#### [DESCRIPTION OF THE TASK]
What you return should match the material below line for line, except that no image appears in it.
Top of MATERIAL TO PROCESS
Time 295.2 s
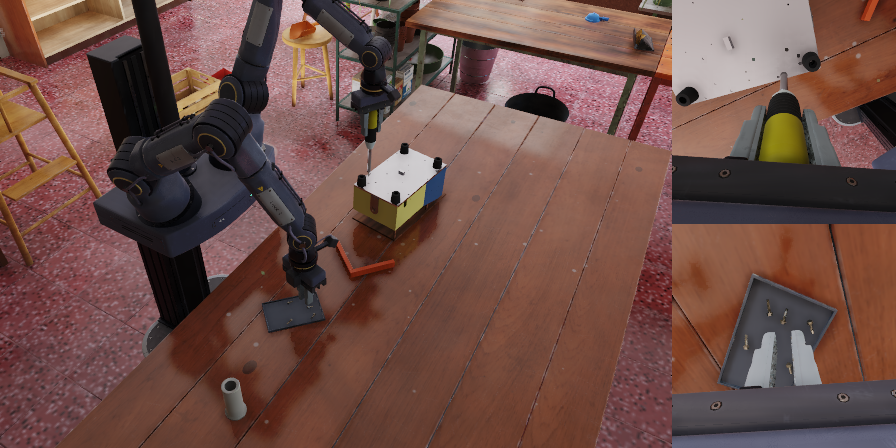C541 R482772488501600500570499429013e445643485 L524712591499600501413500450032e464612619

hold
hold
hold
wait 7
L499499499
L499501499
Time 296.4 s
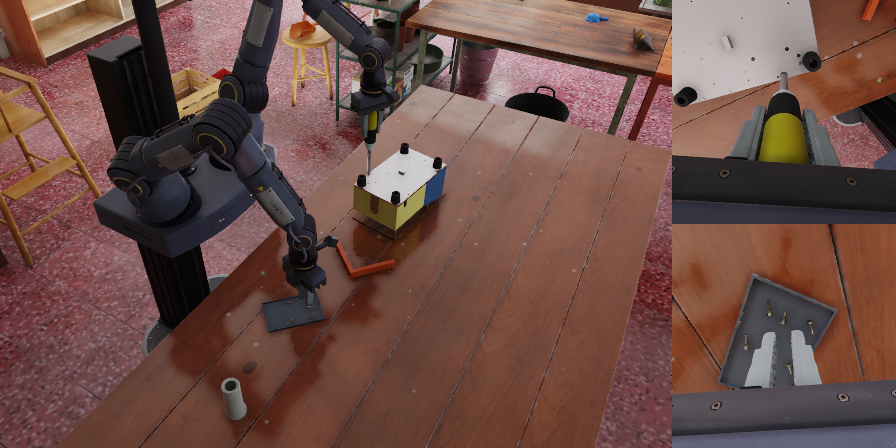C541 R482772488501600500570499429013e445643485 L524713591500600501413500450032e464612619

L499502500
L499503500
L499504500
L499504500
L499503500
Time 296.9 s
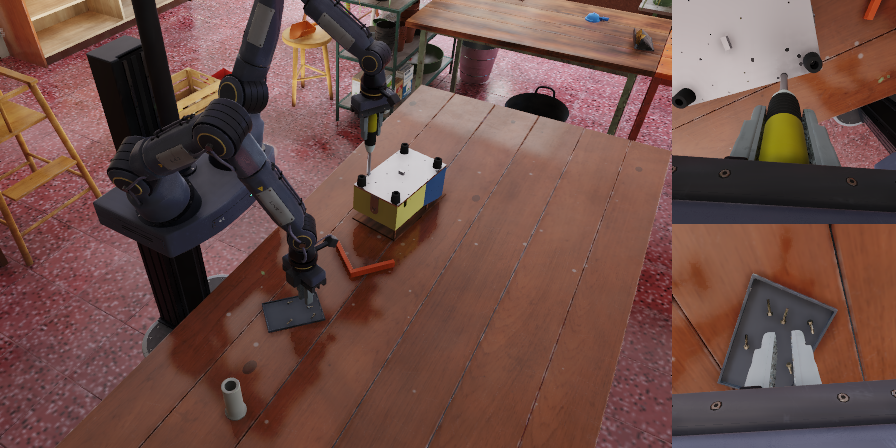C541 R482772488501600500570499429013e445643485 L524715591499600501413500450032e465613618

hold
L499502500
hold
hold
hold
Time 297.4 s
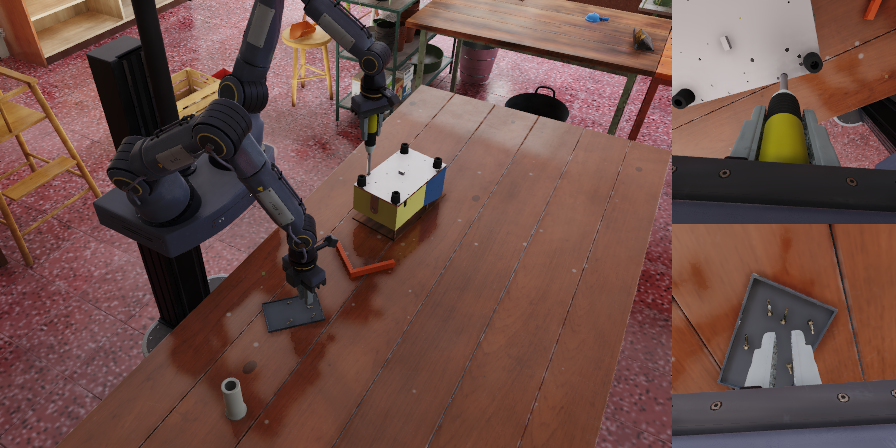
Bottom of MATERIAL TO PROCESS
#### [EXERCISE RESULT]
Time 295.2 s
C541 R482772488501600500570499429013e445643485 L524712591499600501413500450032e464612619

hold
hold
hold
wait 7
L499499499
L499501499
Time 296.4 s
C541 R482772488501600500570499429013e445643485 L524713591500600501413500450032e464612619

L499502500
L499503500
L499504500
L499504500
L499503500
Time 296.9 s
C541 R482772488501600500570499429013e445643485 L524715591499600501413500450032e465613618

hold
L499502500
hold
hold
hold
Time 297.4 s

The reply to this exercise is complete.